Even presidents began to take advantage of the popularity of online video, with Obama appearing on the popular Zach Galifianakis web series Between Two Ferns to promote Healthcare.gov. The site saw a huge increase in traffic as a result of his appearance, and was lauded as a successful way of communicating a controversial — but potentially life-saving — topic to a younger audience.
The early 2010s also saw the dawn of what many consider to be the real future of online video: mobile.
Vine, launched by Twitter in 2013, quickly became a widely popular video-only social network. Popular picture-only social network Instagram added video only a few months later. Brands immediately leapt on this opportunity to show short-form video content to their audiences, and even older brands like GE leapt on the trend, launching their Vine account a mere one day after the network was started.
By now, it had been less than a decade since Nike took home the trophy as the first video to reach a million views on YouTube and online video was no longer a fun niche market for brands big and small; it was a must-have.
The Sky is the Limit
So what is the future of online video? For one, it’s volume. Mark Zuckerberg, whose company, Facebook, went from being a small dorm-room project to the largest social network in history, predicts that video will look like as big of a shift in the way we communicate as mobile has been. And, as I mentioned earlier, Cisco is already predicting that by 2020, at least 80% of internet traffic will be video.
100 million hours of video are watched on Facebook every day. That’s 11,415 days of video content. So, if everyone is doing it, how do brands stand out?
First, brands are embracing new technologies as fast as engineers can create them. In 2015, YouTube launched 360 video, and Facebook followed suit. Brands as big as National Geographic, and as small as college football teams are using 360 video to give viewers an immersive experience with their content. Whether you’re helicoptering over a volcano, or running onto the field with Stanford at the Rose Bowl, the experience is unlike anything we’ve seen before in online video.

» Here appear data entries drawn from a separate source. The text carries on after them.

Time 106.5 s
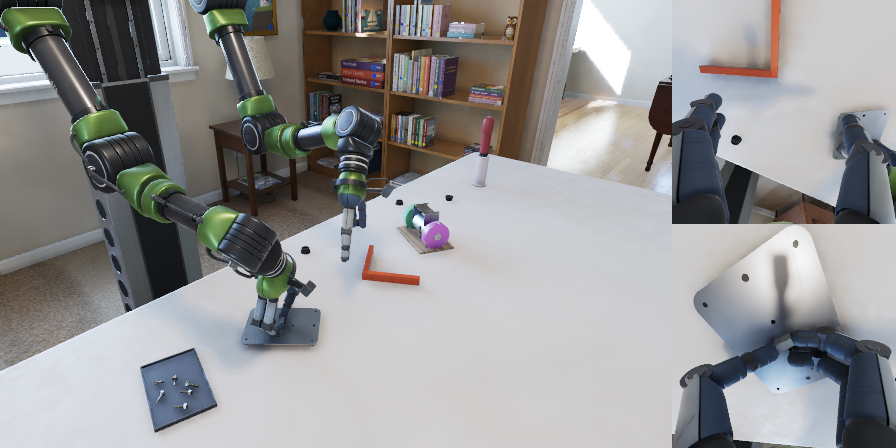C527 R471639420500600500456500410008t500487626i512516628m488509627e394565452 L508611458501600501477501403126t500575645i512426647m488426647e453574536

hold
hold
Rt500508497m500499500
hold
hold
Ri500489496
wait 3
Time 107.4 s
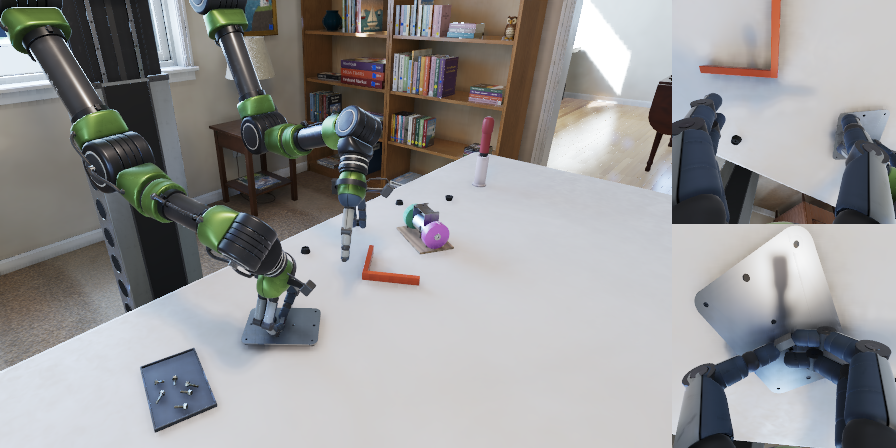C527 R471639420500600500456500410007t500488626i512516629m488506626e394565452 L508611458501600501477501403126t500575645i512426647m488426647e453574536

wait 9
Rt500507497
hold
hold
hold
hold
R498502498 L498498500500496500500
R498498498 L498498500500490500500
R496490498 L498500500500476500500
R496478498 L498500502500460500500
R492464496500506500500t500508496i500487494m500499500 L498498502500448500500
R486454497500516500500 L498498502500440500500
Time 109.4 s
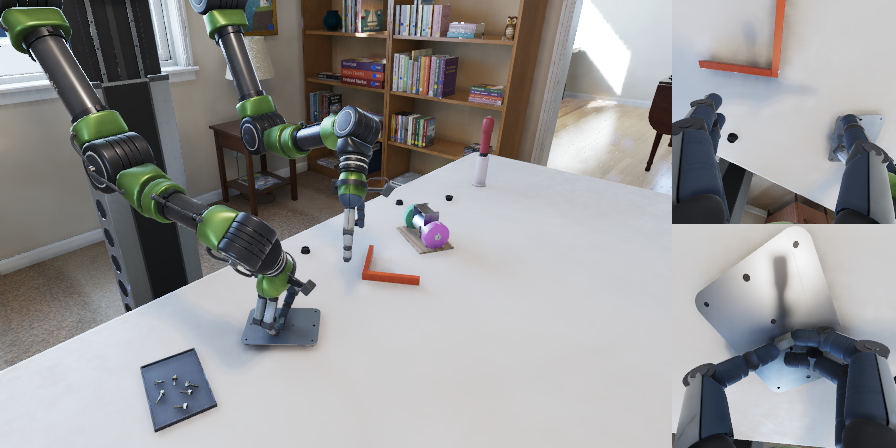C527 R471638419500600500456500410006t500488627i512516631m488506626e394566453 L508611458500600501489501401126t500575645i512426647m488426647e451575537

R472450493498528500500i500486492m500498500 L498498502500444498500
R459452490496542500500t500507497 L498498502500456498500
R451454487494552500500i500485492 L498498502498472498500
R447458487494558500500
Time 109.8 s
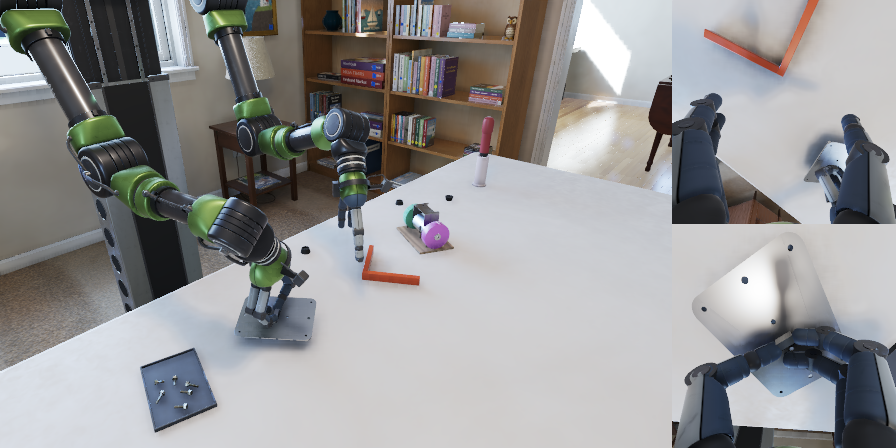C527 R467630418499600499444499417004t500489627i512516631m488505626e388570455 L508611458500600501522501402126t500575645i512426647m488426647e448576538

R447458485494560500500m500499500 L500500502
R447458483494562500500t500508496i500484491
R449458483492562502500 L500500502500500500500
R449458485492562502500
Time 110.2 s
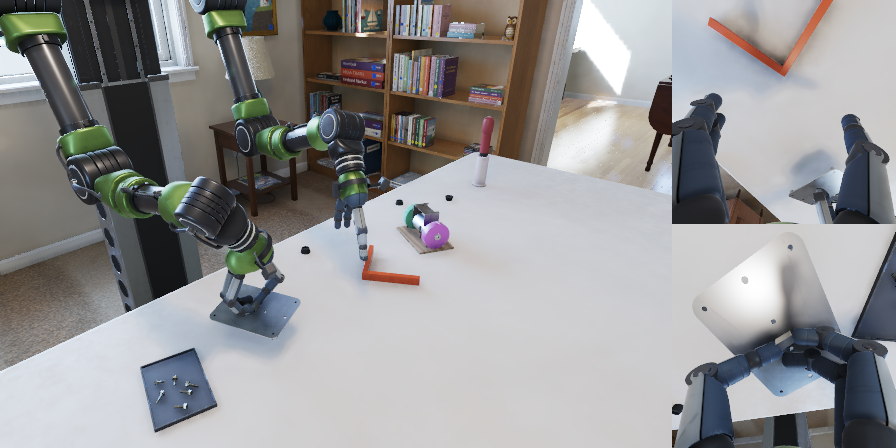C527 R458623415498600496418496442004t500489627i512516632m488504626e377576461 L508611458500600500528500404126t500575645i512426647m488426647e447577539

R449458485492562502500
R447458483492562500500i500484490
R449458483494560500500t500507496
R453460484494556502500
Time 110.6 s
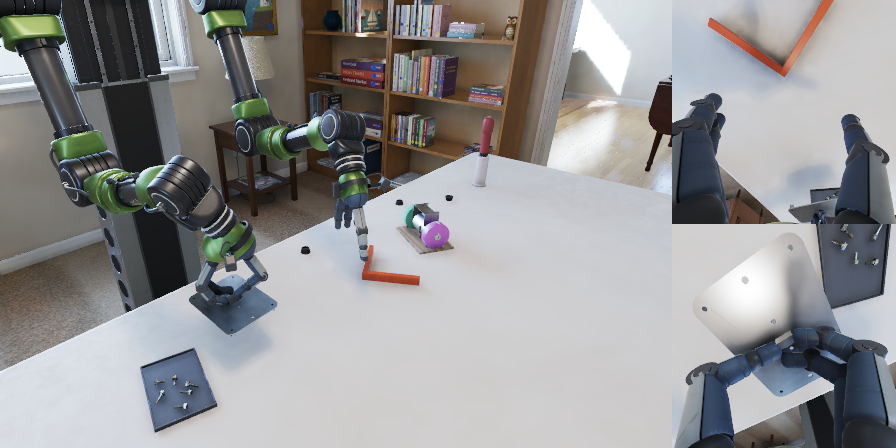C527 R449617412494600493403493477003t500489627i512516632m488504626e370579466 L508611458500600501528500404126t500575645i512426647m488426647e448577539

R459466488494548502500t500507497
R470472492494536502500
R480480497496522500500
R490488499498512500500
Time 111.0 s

As people begin to expect video content from brands, innovative companies are also adding interactivity to their videos. Honda took a chance in promoting their Civic R with The Other Side, allowing viewers to flip back and forth between the family friendly version of their car, and the darker, more mysterious story that lurked beneath.
As video has matured as a marketing asset, many marketers are also looking to take video off YouTube and start seeing real results with it. Video platforms (like Vidyard – selfish plug) have emerged to help brands complement their YouTube strategy with more in-depth viewer analytics and lead generation elements. While there is always a place for branded content on YouTube, businesses that want more from their video – and to have more control over what plays before and after it – are increasingly moving content to their own websites, and keeping it there.

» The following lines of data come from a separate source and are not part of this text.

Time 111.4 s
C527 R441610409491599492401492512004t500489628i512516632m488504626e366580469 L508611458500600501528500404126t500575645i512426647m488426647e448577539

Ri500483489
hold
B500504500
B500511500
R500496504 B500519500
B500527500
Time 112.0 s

Personalization has also become the cornerstone of modern marketing, and brands are following suit with their video content. A recent personalized video campaign from Lenovo saw an almost 5x increase in clicks compared to their usual campaigns. And that was to a list of dead leads. If seeing their first and last name in a video is enough to drive prospects to click through and engage, I suspect we’ll see far more companies using this technology to stand out.
At the end of the day, online video is quickly replacing network television as one of the biggest sources of media attention. Streaming services like Netflix, user generated content sites like YouTube, and social networks like Facebook are making video accessible, searchable, and using complex algorithms to supply viewers with the exact content they know they will enjoy. Whether we spend the rest of our lives glued to a screen remains to be seen, but one thing is for certain: brands know how much time we spend watching content, and smart ones are taking advantage of online video as it grows.
Now, after all of this, I still don’t have a good way of knowing whether or not the coffee pot in our own kitchen is empty most of the time, but perhaps I can look at one of the latest innovations — inexpensive, video-enabled drones that I can control with my phone — to solve that.
After all, when it comes to online video, the sky truly is the limit.